Maximum map count check

Continuing from the previous point, to use mmap effectively, Elasticsearch also requires the ability to create many memory-mapped areas. The maximum map count check checks that the kernel allows a process to have at least 262,144 memory-mapped areas and is enforced on Linux only. To pass the maximum map count check, you must configure vm.max_map_count via sysctl to be at least 262144.

Client JVM check

There are two different JVMs provided by OpenJDK-derived JVMs: the client JVM and the server JVM. These JVMs use different compilers for producing executable machine code from Java bytecode. The client JVM is tuned for startup time and memory footprint while the server JVM is tuned for maximizing performance. The difference in performance between the two VMs can be substantial. The client JVM check ensures that Elasticsearch is not running inside the client JVM. To pass the client JVM check, you must start Elasticsearch with the server VM. On modern systems and operating systems, the server VM is the default. Additionally, Elasticsearch is configured by default to force the server VM.

Use serial collector check

There are various garbage collectors for the OpenJDK-derived JVMs targeting different workloads. The serial collector in particular is best suited for single logical CPU machines or extremely small heaps, neither of which are suitable for running Elasticsearch.

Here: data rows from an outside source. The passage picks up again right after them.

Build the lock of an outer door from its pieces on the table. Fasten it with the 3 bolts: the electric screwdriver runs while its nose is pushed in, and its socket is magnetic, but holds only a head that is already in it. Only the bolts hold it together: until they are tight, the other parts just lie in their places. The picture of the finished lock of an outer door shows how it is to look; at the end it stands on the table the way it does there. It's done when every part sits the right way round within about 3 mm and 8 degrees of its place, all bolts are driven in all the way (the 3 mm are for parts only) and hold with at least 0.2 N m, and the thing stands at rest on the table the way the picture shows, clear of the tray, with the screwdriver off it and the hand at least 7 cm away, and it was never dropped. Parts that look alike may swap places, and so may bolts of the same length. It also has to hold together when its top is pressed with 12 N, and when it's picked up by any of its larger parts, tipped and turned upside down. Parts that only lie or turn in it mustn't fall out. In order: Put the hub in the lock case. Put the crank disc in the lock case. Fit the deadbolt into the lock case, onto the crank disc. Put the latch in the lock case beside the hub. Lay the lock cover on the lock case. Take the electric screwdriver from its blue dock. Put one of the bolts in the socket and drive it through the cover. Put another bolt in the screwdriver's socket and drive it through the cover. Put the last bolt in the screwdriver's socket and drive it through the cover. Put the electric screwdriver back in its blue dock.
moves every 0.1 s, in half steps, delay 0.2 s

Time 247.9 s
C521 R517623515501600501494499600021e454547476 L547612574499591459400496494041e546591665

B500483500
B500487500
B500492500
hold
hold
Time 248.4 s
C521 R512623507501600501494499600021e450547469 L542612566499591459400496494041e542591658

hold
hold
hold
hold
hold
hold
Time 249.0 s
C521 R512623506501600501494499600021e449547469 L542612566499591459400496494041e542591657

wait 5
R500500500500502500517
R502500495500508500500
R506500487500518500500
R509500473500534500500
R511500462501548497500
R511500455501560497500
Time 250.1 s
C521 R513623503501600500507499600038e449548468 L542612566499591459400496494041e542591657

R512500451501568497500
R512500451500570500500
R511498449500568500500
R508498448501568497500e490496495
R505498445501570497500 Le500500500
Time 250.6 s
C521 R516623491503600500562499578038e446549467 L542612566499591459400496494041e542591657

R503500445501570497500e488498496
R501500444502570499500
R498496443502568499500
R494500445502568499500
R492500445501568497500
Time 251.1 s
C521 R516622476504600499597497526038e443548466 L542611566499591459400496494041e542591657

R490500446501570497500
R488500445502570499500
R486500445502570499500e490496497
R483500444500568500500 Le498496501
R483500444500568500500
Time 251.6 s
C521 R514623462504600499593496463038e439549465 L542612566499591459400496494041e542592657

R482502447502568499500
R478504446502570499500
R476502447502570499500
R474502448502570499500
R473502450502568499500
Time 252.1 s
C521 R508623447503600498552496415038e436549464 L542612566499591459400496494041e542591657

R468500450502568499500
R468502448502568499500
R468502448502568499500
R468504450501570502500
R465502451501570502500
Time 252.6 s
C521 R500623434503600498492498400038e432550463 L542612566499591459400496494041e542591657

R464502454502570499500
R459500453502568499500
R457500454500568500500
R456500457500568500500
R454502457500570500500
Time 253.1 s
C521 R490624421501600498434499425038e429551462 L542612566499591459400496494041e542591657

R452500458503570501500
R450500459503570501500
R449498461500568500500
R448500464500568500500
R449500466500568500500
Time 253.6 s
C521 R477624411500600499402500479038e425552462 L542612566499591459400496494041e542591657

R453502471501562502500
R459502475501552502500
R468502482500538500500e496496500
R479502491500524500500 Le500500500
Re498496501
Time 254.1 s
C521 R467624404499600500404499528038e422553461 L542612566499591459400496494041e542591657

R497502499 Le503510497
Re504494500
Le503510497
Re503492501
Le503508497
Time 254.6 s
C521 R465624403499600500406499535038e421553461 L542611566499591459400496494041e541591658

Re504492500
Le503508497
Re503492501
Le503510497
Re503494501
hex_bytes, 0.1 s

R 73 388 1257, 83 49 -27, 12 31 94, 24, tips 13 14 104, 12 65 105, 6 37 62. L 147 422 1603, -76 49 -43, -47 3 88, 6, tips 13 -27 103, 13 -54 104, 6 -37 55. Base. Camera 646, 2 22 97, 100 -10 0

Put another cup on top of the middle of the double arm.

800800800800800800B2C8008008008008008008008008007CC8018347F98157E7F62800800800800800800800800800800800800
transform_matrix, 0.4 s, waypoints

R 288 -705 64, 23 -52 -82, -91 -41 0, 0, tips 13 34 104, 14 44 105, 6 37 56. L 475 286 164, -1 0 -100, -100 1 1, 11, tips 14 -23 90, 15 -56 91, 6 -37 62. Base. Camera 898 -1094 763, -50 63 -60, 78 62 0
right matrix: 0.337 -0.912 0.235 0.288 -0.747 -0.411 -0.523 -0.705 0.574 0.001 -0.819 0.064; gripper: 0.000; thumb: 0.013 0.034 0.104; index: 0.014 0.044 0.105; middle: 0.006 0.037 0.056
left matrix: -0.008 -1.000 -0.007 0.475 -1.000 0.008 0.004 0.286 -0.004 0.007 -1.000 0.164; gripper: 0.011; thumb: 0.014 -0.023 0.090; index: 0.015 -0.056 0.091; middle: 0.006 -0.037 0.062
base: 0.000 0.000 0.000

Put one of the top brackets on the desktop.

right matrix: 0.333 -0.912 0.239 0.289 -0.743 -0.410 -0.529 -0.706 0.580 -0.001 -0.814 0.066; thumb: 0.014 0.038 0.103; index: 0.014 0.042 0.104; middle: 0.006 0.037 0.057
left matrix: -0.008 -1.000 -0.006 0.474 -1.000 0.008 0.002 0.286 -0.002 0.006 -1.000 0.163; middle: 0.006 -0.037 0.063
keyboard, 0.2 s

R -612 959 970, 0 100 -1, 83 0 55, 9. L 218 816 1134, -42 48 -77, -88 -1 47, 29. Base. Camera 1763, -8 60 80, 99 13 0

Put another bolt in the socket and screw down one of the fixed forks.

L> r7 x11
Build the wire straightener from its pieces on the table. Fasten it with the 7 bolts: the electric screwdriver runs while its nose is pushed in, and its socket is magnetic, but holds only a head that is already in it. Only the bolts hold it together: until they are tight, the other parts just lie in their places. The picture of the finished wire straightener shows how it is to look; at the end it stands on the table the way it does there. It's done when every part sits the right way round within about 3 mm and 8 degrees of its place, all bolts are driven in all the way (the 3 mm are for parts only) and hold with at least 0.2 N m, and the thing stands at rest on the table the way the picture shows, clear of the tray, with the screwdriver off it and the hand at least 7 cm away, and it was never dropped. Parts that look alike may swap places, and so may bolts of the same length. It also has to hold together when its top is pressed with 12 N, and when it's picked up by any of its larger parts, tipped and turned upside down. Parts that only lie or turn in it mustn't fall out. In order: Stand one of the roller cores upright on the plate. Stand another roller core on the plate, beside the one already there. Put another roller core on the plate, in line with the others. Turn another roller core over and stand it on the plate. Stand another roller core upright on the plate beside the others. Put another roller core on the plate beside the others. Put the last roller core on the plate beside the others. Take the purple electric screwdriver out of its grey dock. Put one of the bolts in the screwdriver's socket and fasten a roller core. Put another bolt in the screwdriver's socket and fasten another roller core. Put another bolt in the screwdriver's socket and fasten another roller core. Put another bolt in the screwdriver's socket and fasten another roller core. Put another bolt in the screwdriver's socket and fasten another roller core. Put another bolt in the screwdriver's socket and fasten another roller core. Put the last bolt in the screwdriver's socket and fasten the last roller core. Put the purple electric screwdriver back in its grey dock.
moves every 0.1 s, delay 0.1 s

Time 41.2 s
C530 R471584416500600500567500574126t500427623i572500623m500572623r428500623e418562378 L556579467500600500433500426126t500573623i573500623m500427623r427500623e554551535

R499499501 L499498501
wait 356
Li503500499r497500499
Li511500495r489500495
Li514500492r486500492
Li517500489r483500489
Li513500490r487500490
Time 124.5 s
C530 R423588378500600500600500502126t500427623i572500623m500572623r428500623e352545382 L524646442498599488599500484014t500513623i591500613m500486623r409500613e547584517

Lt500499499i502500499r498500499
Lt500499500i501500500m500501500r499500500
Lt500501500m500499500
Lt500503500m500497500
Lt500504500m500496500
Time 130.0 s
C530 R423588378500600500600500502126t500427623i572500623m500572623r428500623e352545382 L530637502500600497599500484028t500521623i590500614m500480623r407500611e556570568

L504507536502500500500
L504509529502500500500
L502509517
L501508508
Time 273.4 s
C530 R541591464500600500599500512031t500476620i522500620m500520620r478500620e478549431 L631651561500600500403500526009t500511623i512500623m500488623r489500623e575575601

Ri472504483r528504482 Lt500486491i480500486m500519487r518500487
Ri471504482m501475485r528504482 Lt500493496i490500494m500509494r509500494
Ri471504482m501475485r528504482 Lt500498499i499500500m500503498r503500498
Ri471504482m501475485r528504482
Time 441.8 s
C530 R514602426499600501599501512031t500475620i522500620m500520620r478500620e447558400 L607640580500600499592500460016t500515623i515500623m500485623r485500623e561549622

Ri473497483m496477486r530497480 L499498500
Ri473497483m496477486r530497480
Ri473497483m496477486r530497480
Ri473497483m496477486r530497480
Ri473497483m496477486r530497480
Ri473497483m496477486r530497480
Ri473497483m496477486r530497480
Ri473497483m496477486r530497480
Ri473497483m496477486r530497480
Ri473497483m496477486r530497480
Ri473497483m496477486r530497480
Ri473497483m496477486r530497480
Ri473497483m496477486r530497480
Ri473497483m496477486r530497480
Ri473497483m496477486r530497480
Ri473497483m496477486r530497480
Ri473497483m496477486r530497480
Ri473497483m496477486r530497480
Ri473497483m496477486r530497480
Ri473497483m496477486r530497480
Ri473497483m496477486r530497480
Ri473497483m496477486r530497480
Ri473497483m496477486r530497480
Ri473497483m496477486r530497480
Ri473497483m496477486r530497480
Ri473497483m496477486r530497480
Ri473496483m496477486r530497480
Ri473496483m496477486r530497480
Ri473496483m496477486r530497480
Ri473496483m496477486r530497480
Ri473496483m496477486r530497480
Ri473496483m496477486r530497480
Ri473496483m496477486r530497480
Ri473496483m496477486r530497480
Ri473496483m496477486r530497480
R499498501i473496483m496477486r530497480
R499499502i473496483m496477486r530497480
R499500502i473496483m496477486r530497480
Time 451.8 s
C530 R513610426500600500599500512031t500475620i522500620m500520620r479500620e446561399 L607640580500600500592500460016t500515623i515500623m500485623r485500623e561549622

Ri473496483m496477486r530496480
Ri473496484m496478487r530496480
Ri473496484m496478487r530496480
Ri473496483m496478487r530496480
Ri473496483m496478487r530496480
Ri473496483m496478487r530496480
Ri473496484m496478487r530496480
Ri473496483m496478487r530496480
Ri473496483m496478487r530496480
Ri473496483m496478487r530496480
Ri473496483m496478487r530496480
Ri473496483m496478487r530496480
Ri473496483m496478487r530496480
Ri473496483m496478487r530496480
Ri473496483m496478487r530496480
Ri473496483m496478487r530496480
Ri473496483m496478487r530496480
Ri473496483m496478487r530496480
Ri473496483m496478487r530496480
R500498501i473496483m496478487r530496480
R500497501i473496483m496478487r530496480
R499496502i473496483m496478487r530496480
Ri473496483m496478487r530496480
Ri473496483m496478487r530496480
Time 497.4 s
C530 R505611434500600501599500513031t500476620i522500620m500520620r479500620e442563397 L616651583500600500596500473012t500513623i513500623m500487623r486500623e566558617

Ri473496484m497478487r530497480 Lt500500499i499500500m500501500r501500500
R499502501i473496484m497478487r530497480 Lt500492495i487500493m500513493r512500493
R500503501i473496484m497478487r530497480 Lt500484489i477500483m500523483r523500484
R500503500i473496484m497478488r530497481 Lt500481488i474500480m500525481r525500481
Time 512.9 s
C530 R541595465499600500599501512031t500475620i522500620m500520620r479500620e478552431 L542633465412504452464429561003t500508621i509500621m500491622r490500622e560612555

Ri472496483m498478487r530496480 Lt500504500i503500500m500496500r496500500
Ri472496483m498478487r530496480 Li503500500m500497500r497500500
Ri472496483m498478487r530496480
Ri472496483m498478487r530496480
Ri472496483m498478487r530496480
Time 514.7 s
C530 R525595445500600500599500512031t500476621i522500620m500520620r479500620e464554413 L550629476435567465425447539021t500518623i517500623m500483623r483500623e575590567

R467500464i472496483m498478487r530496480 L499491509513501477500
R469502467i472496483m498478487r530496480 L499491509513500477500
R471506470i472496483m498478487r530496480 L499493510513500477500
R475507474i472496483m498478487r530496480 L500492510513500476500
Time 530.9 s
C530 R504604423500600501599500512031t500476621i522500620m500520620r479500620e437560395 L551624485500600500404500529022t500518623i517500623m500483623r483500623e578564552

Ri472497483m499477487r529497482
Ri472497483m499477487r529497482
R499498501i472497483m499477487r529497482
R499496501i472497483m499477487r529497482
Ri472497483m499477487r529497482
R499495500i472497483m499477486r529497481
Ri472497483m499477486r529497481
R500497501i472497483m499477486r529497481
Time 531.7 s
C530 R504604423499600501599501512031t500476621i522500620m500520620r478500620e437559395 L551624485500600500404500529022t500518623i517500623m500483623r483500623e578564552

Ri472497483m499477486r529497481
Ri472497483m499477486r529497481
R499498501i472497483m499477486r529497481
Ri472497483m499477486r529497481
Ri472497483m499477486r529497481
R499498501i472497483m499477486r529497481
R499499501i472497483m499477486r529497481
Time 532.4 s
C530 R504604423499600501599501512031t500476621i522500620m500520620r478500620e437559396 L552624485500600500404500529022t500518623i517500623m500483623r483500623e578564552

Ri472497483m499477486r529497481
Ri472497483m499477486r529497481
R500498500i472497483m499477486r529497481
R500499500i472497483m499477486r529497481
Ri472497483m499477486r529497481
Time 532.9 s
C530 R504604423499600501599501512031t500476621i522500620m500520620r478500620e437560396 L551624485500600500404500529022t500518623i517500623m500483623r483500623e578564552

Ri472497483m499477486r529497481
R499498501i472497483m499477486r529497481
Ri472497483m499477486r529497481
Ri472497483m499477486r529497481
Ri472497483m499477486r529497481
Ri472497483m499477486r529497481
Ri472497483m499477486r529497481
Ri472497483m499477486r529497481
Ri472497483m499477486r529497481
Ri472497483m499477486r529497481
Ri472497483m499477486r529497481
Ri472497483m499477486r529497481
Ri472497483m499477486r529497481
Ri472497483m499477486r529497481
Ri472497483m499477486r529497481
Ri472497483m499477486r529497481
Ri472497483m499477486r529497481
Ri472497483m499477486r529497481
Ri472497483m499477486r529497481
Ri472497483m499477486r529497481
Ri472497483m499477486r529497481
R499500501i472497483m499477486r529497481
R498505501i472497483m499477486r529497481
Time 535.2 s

Using the serial collector with Elasticsearch can be devastating for performance. The serial collector check ensures that Elasticsearch is not configured to run with the serial collector. To pass the serial collector check, you must not start Elasticsearch with the serial collector (whether it’s from the defaults for the JVM that you’re using, or you’ve explicitly specified it with -XX:+UseSerialGC). Note that the default JVM configuration that ship with Elasticsearch configures Elasticsearch to use the CMS collector.

OnError and OnOutOfMemoryError checks

The JVM options OnError and OnOutOfMemoryError enable executing arbitrary commands if the JVM encounters a fatal error (OnError) or an OutOfMemoryError (OnOutOfMemoryError). However, by default, Elasticsearch system call filters (seccomp) are enabled and these filters prevent forking. Thus, using OnError or OnOutOfMemoryError and system call filters are incompatible. The OnError and OnOutOfMemoryError checks prevent Elasticsearch from starting if either of these JVM options are used and system call filters are enabled. This check is always enforced. To pass this check do not enable OnError nor OnOutOfMemoryError; instead, upgrade to Java 8u92 and use the JVM flag ExitOnOutOfMemoryError. While this does not have the full capabilities of OnError nor OnOutOfMemoryError, arbitrary forking will not be supported with seccomp enabled.

G1GC check

Early versions of the HotSpot JVM that shipped with JDK 8 are known to have issues that can lead to index corruption when the G1GC collector is enabled. The versions impacted are those earlier than the version of HotSpot that shipped with JDK 8u40. The G1GC check detects these early versions of the HotSpot JVM.